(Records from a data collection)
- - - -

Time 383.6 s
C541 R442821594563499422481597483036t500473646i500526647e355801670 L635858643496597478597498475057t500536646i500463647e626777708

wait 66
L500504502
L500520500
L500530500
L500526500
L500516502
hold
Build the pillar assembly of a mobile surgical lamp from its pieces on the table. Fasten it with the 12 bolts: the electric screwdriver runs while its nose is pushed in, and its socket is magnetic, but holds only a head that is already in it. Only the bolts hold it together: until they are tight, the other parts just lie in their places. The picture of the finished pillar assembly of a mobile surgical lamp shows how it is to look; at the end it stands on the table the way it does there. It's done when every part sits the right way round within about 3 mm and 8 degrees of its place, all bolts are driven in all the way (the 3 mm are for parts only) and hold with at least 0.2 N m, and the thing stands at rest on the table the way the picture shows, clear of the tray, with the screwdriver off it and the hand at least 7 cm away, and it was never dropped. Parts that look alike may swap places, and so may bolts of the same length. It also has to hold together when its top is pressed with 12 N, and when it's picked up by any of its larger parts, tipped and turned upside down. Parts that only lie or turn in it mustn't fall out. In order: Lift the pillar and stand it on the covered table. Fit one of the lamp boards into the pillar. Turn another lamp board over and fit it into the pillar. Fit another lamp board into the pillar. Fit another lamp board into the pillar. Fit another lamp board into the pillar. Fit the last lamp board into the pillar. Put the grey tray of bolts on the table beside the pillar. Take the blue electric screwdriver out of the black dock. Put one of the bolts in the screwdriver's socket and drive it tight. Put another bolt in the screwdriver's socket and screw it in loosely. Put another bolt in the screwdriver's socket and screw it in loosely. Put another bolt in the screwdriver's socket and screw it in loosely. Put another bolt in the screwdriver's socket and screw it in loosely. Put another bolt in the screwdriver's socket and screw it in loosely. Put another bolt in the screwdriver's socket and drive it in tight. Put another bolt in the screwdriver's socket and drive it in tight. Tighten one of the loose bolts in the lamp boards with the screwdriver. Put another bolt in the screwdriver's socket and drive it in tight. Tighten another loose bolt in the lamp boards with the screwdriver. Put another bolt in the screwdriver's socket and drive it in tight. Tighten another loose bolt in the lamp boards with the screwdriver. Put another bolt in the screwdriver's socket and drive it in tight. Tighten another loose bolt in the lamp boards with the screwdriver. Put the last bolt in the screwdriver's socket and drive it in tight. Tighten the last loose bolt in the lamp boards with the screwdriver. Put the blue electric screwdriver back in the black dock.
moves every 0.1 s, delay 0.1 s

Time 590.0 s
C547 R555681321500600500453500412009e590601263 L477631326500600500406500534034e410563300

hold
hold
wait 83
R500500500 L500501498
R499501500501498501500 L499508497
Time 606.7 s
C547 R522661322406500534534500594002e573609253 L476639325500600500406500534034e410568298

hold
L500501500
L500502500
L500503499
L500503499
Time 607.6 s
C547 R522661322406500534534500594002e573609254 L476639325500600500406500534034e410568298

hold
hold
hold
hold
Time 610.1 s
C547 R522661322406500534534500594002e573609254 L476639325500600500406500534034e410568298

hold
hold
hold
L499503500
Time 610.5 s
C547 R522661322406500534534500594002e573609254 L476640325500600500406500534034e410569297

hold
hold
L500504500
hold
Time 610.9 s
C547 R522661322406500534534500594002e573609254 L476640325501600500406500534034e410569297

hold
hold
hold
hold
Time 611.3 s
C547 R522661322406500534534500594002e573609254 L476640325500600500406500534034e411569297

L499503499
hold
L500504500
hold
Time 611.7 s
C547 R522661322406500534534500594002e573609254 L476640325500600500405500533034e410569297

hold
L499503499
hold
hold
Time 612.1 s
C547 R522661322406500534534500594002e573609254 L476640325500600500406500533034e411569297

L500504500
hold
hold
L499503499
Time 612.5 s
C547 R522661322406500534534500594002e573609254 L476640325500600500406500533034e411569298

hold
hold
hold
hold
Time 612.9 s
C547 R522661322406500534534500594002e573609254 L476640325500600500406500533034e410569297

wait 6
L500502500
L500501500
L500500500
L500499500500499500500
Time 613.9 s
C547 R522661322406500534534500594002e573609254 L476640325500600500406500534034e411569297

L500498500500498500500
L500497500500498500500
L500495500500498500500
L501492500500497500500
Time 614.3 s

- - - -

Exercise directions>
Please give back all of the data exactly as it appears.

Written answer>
Time 383.6 s
C541 R442821594563499422481597483036t500473646i500526647e355801670 L635858643496597478597498475057t500536646i500463647e626777708

wait 66
L500504502
L500520500
L500530500
L500526500
L500516502
hold
Build the pillar assembly of a mobile surgical lamp from its pieces on the table. Fasten it with the 12 bolts: the electric screwdriver runs while its nose is pushed in, and its socket is magnetic, but holds only a head that is already in it. Only the bolts hold it together: until they are tight, the other parts just lie in their places. The picture of the finished pillar assembly of a mobile surgical lamp shows how it is to look; at the end it stands on the table the way it does there. It's done when every part sits the right way round within about 3 mm and 8 degrees of its place, all bolts are driven in all the way (the 3 mm are for parts only) and hold with at least 0.2 N m, and the thing stands at rest on the table the way the picture shows, clear of the tray, with the screwdriver off it and the hand at least 7 cm away, and it was never dropped. Parts that look alike may swap places, and so may bolts of the same length. It also has to hold together when its top is pressed with 12 N, and when it's picked up by any of its larger parts, tipped and turned upside down. Parts that only lie or turn in it mustn't fall out. In order: Lift the pillar and stand it on the covered table. Fit one of the lamp boards into the pillar. Turn another lamp board over and fit it into the pillar. Fit another lamp board into the pillar. Fit another lamp board into the pillar. Fit another lamp board into the pillar. Fit the last lamp board into the pillar. Put the grey tray of bolts on the table beside the pillar. Take the blue electric screwdriver out of the black dock. Put one of the bolts in the screwdriver's socket and drive it tight. Put another bolt in the screwdriver's socket and screw it in loosely. Put another bolt in the screwdriver's socket and screw it in loosely. Put another bolt in the screwdriver's socket and screw it in loosely. Put another bolt in the screwdriver's socket and screw it in loosely. Put another bolt in the screwdriver's socket and screw it in loosely. Put another bolt in the screwdriver's socket and drive it in tight. Put another bolt in the screwdriver's socket and drive it in tight. Tighten one of the loose bolts in the lamp boards with the screwdriver. Put another bolt in the screwdriver's socket and drive it in tight. Tighten another loose bolt in the lamp boards with the screwdriver. Put another bolt in the screwdriver's socket and drive it in tight. Tighten another loose bolt in the lamp boards with the screwdriver. Put another bolt in the screwdriver's socket and drive it in tight. Tighten another loose bolt in the lamp boards with the screwdriver. Put the last bolt in the screwdriver's socket and drive it in tight. Tighten the last loose bolt in the lamp boards with the screwdriver. Put the blue electric screwdriver back in the black dock.
moves every 0.1 s, delay 0.1 s

Time 590.0 s
C547 R555681321500600500453500412009e590601263 L477631326500600500406500534034e410563300

hold
hold
wait 83
R500500500 L500501498
R499501500501498501500 L499508497
Time 606.7 s
C547 R522661322406500534534500594002e573609253 L476639325500600500406500534034e410568298

hold
L500501500
L500502500
L500503499
L500503499
Time 607.6 s
C547 R522661322406500534534500594002e573609254 L476639325500600500406500534034e410568298

hold
hold
hold
hold
Time 610.1 s
C547 R522661322406500534534500594002e573609254 L476639325500600500406500534034e410568298

hold
hold
hold
L499503500
Time 610.5 s
C547 R522661322406500534534500594002e573609254 L476640325500600500406500534034e410569297

hold
hold
L500504500
hold
Time 610.9 s
C547 R522661322406500534534500594002e573609254 L476640325501600500406500534034e410569297

hold
hold
hold
hold
Time 611.3 s
C547 R522661322406500534534500594002e573609254 L476640325500600500406500534034e411569297

L499503499
hold
L500504500
hold
Time 611.7 s
C547 R522661322406500534534500594002e573609254 L476640325500600500405500533034e410569297

hold
L499503499
hold
hold
Time 612.1 s
C547 R522661322406500534534500594002e573609254 L476640325500600500406500533034e411569297

L500504500
hold
hold
L499503499
Time 612.5 s
C547 R522661322406500534534500594002e573609254 L476640325500600500406500533034e411569298

hold
hold
hold
hold
Time 612.9 s
C547 R522661322406500534534500594002e573609254 L476640325500600500406500533034e410569297

wait 6
L500502500
L500501500
L500500500
L500499500500499500500
Time 613.9 s
C547 R522661322406500534534500594002e573609254 L476640325500600500406500534034e411569297

L500498500500498500500
L500497500500498500500
L500495500500498500500
L501492500500497500500
Time 614.3 s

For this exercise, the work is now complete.